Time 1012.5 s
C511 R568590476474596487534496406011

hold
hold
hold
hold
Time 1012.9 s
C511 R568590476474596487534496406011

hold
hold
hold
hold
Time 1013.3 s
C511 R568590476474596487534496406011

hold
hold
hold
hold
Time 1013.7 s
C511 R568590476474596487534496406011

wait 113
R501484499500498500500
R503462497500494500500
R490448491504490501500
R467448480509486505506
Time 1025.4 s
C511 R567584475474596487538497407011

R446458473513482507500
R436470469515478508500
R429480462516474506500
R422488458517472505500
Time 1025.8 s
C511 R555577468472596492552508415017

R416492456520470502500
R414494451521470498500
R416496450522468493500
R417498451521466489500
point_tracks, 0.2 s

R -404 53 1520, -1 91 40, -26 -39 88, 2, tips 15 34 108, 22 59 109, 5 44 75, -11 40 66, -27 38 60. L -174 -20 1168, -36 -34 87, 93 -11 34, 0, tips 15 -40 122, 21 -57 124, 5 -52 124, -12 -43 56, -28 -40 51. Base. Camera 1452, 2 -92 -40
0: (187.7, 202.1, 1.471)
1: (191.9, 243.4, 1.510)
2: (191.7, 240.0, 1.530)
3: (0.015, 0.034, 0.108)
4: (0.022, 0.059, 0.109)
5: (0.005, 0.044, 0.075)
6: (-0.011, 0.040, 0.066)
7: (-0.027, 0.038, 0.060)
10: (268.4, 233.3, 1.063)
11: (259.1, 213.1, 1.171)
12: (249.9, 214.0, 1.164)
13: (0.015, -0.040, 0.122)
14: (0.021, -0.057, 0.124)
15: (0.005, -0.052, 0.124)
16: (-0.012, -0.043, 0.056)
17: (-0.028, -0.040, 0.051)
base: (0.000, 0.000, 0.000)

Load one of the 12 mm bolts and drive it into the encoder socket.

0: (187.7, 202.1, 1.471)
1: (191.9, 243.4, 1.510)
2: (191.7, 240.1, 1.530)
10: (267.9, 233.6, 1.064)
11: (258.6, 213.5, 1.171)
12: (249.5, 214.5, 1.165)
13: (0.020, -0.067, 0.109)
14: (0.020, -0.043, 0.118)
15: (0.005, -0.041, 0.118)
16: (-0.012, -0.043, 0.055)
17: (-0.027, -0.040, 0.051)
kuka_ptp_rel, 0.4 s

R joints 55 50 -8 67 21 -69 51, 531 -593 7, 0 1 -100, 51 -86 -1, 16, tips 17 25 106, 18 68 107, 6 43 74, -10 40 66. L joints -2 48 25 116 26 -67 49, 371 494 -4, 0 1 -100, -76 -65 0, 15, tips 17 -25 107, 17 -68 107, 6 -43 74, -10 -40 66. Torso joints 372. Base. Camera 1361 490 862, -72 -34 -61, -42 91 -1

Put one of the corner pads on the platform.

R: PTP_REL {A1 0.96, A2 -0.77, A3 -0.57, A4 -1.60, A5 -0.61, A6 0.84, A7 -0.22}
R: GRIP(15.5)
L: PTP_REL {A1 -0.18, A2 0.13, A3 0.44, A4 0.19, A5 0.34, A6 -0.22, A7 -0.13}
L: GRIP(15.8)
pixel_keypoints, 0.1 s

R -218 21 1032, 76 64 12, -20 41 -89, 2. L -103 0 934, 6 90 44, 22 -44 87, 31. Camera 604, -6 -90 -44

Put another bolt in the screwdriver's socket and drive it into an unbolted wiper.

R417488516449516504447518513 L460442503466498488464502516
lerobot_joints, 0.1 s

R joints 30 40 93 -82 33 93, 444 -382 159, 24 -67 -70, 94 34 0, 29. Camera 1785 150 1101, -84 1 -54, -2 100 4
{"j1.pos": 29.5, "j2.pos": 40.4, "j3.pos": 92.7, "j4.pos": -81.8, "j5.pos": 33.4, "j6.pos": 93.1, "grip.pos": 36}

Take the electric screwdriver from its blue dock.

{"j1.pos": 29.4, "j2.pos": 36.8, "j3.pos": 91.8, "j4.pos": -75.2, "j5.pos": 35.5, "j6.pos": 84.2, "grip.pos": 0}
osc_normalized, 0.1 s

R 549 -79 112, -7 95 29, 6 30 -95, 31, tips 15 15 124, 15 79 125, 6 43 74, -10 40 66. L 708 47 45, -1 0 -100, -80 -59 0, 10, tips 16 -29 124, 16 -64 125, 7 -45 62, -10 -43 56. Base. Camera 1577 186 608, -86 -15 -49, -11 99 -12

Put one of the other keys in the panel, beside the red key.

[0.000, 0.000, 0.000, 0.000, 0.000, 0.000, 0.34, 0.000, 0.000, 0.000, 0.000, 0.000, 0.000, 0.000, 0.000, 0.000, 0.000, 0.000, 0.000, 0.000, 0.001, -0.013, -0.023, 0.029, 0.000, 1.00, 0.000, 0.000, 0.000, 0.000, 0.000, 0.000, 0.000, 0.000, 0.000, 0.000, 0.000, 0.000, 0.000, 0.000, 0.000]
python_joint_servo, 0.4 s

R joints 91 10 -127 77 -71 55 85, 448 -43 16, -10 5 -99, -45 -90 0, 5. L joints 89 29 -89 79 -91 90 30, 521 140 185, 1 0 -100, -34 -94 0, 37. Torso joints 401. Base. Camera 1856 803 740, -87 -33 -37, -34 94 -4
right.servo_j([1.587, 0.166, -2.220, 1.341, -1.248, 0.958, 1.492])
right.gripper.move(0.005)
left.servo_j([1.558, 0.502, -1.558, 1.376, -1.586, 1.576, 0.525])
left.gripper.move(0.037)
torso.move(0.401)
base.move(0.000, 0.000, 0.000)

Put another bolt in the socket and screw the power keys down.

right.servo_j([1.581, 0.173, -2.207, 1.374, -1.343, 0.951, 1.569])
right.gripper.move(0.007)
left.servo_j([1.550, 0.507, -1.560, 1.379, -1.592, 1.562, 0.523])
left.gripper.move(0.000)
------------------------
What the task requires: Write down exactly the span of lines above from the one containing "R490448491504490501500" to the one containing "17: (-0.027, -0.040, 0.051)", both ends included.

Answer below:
R490448491504490501500
R467448480509486505506
Time 1025.4 s
C511 R567584475474596487538497407011

R446458473513482507500
R436470469515478508500
R429480462516474506500
R422488458517472505500
Time 1025.8 s
C511 R555577468472596492552508415017

R416492456520470502500
R414494451521470498500
R416496450522468493500
R417498451521466489500
point_tracks, 0.2 s

R -404 53 1520, -1 91 40, -26 -39 88, 2, tips 15 34 108, 22 59 109, 5 44 75, -11 40 66, -27 38 60. L -174 -20 1168, -36 -34 87, 93 -11 34, 0, tips 15 -40 122, 21 -57 124, 5 -52 124, -12 -43 56, -28 -40 51. Base. Camera 1452, 2 -92 -40
0: (187.7, 202.1, 1.471)
1: (191.9, 243.4, 1.510)
2: (191.7, 240.0, 1.530)
3: (0.015, 0.034, 0.108)
4: (0.022, 0.059, 0.109)
5: (0.005, 0.044, 0.075)
6: (-0.011, 0.040, 0.066)
7: (-0.027, 0.038, 0.060)
10: (268.4, 233.3, 1.063)
11: (259.1, 213.1, 1.171)
12: (249.9, 214.0, 1.164)
13: (0.015, -0.040, 0.122)
14: (0.021, -0.057, 0.124)
15: (0.005, -0.052, 0.124)
16: (-0.012, -0.043, 0.056)
17: (-0.028, -0.040, 0.051)
base: (0.000, 0.000, 0.000)

Load one of the 12 mm bolts and drive it into the encoder socket.

0: (187.7, 202.1, 1.471)
1: (191.9, 243.4, 1.510)
2: (191.7, 240.1, 1.530)
10: (267.9, 233.6, 1.064)
11: (258.6, 213.5, 1.171)
12: (249.5, 214.5, 1.165)
13: (0.020, -0.067, 0.109)
14: (0.020, -0.043, 0.118)
15: (0.005, -0.041, 0.118)
16: (-0.012, -0.043, 0.055)
17: (-0.027, -0.040, 0.051)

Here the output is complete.